A simple way to identify whether you have poor posture is to take note of your body alignment throughout the day. Think about day-to-day activities, such as standing in line, sitting in an office chair or carrying objects.

If you find this difficult to do it yourself, speak to a personal trainer or a physiotherapist. They will help you to identify potential imbalances and provide exercises to correct your posture.


*Although this article is based on previous studies and personal experience, it is not intended to replace or substitute any medical advice. If your pain persists, or if you have a medical emergency, please see a doctor.

  1. I have an intensive job in the hospital and this was really helpful. I didn’t realize that you should put ice on it for the first 72hrs. That is very helpful!

  2. I so needed to read this right now. I’ve had a nagging shoulder injury that just won’t seem to go away and I’m not a big fan of taking pain pills. So I’m guessing I need to dig out that foam roller of mine again and do some deep breathing for a bit. Thanks Marie

  3. I have heard before how important stretching is before and after you do any activity. I remember how in school I used to hate it and always tried to skip it in the pe classes. But now, every time I go to the gym I do stretch for at least 5 minutes before and after the workout.

    1. Hi Joana. Yes make sure you do you dynamic stretches before your workout and your static stretches once your muscles are warm.

  4. One tip I used to always use when I was in training at the gym was paracetamol. I would take one tablet before any gym activity, and one tablet after the activity – it would always help with easing muscle pain, though obviously isn’t a natural remedy like you’ve listed above. It did work wonders though x

    1. Hey Becca, paracetamol can only help to a certain extent. Try one of the natural techniques above and see if any works for you. I’d love to hear back from you!:)

  5. I totally agree with the posture. I am always surprised by how many people complain about back pain – but they slouch! I haven’t gotten on the foam rolling bandwagon yet, but I’ve heard a lot of good information about myofascial release and it’s addition to a fitness routine.

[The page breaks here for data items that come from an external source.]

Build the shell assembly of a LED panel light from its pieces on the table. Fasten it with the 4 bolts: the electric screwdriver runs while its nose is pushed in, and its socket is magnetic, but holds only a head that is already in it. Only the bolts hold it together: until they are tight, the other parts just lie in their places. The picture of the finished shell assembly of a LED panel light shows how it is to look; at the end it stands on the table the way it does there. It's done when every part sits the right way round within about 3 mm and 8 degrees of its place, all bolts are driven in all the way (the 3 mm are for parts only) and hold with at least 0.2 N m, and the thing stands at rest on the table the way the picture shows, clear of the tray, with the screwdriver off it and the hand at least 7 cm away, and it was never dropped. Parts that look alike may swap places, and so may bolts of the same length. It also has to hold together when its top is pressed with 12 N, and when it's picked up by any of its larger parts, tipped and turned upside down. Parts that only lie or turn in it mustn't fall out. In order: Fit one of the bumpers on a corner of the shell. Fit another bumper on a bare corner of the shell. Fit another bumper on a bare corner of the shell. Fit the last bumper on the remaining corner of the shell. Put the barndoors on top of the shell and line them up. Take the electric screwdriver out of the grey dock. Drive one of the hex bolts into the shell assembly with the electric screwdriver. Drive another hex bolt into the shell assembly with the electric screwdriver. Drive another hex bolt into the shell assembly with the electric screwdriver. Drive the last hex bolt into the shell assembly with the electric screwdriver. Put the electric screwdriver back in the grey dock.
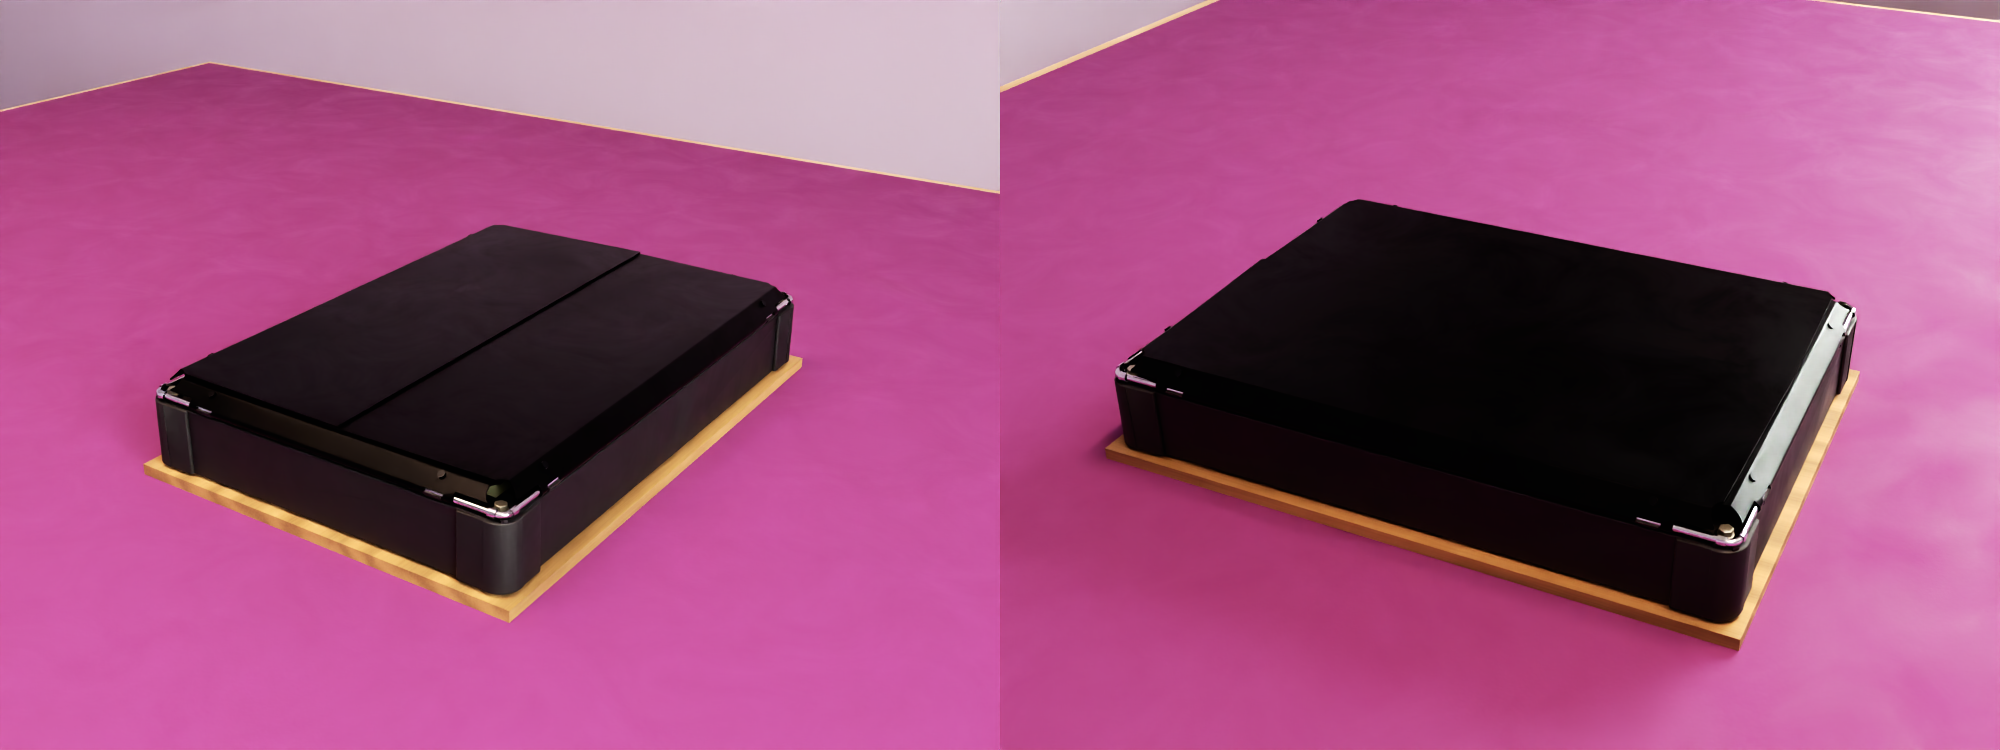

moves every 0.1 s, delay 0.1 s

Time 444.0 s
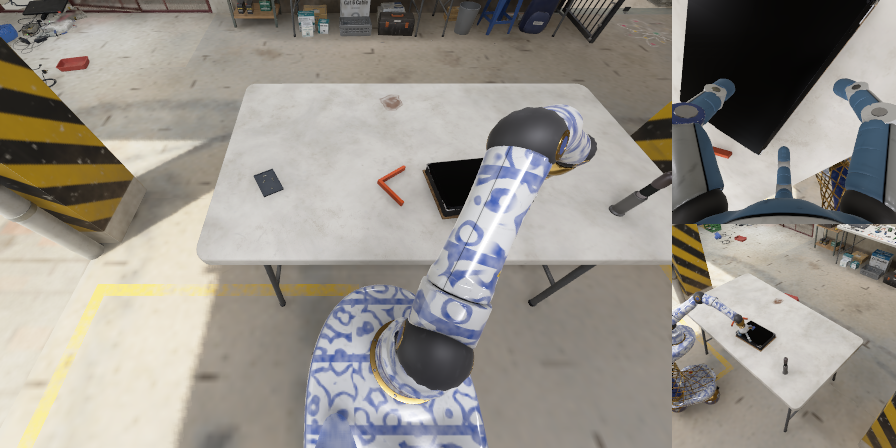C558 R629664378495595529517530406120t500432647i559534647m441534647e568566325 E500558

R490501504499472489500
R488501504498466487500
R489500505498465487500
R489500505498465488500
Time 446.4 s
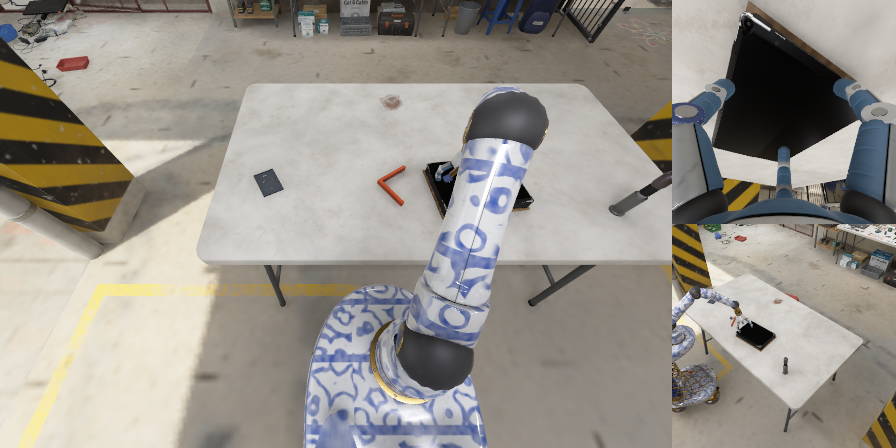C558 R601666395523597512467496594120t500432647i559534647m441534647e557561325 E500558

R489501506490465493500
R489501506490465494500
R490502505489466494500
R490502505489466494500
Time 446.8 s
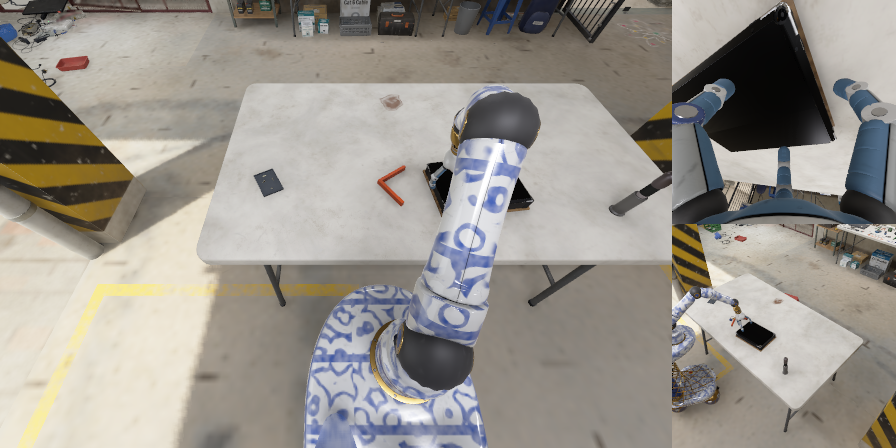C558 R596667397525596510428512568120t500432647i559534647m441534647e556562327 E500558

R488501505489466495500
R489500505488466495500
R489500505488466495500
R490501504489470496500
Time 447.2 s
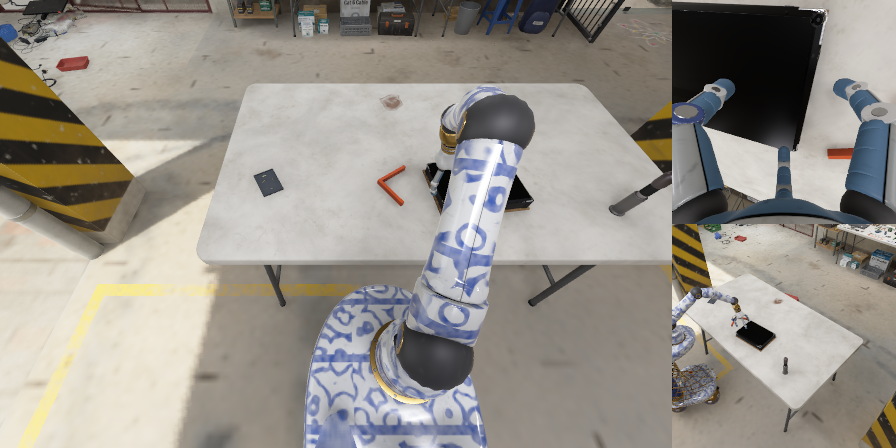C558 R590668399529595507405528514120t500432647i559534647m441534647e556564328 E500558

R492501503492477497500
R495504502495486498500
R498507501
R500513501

    1. Thanks for your comment Alicia. If you experience knots or tightness on a regular basis, foam rolling and appropriate stretching should help. 🙂

  6. Oh this was so insightful, I honestly had no idea what the different of using heat or ice to sooth aches was or when to use which method. I will be passing on that information to my dad. I also use those breathing techniques sometimes to help me fall asleep – not sure if thats the right use heh 🙂

    1. Thanks Ifthfifi! Breathing techniques is also great to improve your sleep so if it helps you , I would definitely carry on with it!

  7. These are all absolutely wonderful and helpful tips but I especially liked leaning when to properly use ice and heat. I always confuse those when I’m needing to use them…

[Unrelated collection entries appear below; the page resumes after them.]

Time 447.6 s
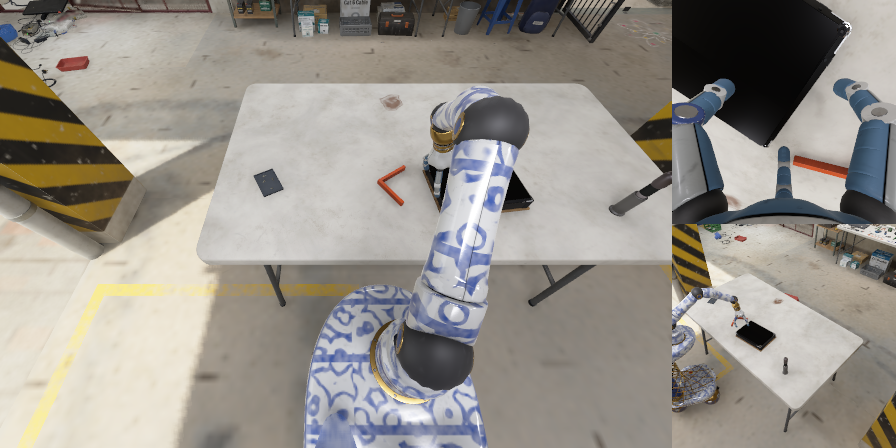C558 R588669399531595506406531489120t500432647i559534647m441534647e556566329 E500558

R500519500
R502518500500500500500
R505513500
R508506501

  8. Very good tips. I start working out again next month and I have not been looking forward to the muscle pain I will experience. Definitely going to use these tips as I ease myself back into a workout schedule.

  9. This is a great post and packed full of really useful and helpful tips! I am a huge fan of diaphragmatic breathing, I recently found out about it and it has changed my life, if I need to calm down I practise the breathing techniques and I feel so much calmer, it even helps me fall to sleep 🙂

  10. I think it is very important to know when to use ice and when to use heat on your muscles. I have to admit that I had no idea, I usually just go for the heat patches.

  11. I am so glad I came across this because I really need these tips. My legs are killing me after getting back into exercise so I really appreciate these tips.

  12. These are some great reminders and very helpful tips. I think I need to start stretching before my daily workout. Thanks for sharing this. Will keep this in my mind.